The Bone Ships held the skeleton (ha ha) of something I'd truly love, but fell short on providing any real meat. The opening chapter was solid; some of the world-building elements were interesting; the fundamental plot conceit should have grabbed me. Alas, protagonist Joron Twiner is so devoid of personality that even once he starts developing a spine, it's mostly a copycat pastiche of his captain's - sorry, shipwife's. (The decision to take as notoriously jargon-thick a profession as sailing and reinvent all the terminology was... questionable.) Had the story dived deeper, it could have been something great, but it never seemed to really drift beyond the shallows. The author's acknowledgement speaks of writing to a deadline. Maybe that explains some of it.

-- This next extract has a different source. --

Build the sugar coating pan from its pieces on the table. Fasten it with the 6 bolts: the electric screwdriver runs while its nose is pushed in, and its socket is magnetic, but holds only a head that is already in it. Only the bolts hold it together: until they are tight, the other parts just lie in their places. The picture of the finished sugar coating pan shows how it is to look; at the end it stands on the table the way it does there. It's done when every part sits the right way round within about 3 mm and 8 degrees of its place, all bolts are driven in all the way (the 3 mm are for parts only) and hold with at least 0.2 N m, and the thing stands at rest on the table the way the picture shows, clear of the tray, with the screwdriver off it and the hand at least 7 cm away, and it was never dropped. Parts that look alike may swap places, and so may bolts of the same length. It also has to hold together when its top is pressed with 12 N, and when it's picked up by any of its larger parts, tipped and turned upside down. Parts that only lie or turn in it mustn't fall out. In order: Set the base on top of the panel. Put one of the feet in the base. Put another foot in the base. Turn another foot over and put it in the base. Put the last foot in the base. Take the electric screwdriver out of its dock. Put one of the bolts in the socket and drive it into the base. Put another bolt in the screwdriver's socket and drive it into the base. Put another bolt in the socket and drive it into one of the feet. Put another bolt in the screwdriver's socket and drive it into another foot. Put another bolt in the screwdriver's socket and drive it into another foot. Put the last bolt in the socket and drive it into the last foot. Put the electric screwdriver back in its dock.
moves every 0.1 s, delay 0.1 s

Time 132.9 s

• Somehow I fell into re-reading the Harry Potter series for the first time in what has to be more than a decade. It's been... well, you know. The first three books retain a good amount of the charm I remember from my childhood; four and five show some promising nuance, but also some dangerous clumsiness. Six and seven? I still just do not like them much at all. I have to give Rowling some credit for managing to cram in so many romances at the last second and have NONE of them resonate with me.

• As can be gathered from previous entries, I've also watched Infinity Train Book 4: Duet, and The Mitchells Vs the Machines, both of which were very enjoyable.